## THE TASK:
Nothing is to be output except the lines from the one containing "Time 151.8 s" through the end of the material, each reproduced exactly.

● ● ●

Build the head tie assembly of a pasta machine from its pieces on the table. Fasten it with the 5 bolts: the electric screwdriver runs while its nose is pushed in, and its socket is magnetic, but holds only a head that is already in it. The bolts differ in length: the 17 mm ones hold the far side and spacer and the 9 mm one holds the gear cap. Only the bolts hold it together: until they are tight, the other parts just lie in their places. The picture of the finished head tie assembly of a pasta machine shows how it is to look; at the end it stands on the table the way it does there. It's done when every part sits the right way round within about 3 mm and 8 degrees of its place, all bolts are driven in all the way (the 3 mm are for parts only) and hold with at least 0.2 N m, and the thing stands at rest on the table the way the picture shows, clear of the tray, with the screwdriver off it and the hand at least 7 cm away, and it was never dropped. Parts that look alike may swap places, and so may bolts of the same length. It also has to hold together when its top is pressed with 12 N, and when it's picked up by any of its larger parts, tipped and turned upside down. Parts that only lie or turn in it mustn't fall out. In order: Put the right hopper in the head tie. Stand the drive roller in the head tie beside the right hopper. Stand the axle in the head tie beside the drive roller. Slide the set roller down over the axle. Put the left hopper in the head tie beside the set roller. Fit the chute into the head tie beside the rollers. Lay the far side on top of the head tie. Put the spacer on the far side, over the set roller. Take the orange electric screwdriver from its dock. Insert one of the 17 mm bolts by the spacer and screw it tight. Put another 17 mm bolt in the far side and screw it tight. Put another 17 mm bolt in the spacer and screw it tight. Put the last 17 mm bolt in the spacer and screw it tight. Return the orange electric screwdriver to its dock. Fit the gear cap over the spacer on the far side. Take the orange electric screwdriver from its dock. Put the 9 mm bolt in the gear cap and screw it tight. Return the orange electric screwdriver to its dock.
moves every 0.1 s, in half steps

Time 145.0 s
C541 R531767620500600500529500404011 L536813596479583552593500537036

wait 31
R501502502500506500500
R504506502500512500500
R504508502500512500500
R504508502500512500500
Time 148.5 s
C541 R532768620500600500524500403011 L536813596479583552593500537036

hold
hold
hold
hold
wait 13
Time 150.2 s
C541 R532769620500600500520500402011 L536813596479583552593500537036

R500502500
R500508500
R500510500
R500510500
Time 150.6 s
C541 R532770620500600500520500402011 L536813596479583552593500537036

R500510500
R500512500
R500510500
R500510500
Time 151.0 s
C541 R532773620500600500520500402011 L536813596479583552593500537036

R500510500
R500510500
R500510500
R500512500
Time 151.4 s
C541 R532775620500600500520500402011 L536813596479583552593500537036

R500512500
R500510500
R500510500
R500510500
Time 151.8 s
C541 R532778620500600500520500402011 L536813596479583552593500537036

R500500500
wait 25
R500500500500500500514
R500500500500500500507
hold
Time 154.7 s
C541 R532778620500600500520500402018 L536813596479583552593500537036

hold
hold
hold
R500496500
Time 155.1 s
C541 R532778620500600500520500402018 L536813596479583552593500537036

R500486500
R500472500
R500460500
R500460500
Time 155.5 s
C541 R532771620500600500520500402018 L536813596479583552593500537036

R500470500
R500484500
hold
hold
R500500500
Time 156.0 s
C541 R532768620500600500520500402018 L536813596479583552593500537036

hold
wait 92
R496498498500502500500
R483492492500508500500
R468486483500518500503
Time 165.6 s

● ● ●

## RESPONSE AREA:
Time 151.8 s
C541 R532778620500600500520500402011 L536813596479583552593500537036

R500500500
wait 25
R500500500500500500514
R500500500500500500507
hold
Time 154.7 s
C541 R532778620500600500520500402018 L536813596479583552593500537036

hold
hold
hold
R500496500
Time 155.1 s
C541 R532778620500600500520500402018 L536813596479583552593500537036

R500486500
R500472500
R500460500
R500460500
Time 155.5 s
C541 R532771620500600500520500402018 L536813596479583552593500537036

R500470500
R500484500
hold
hold
R500500500
Time 156.0 s
C541 R532768620500600500520500402018 L536813596479583552593500537036

hold
wait 92
R496498498500502500500
R483492492500508500500
R468486483500518500503
Time 165.6 s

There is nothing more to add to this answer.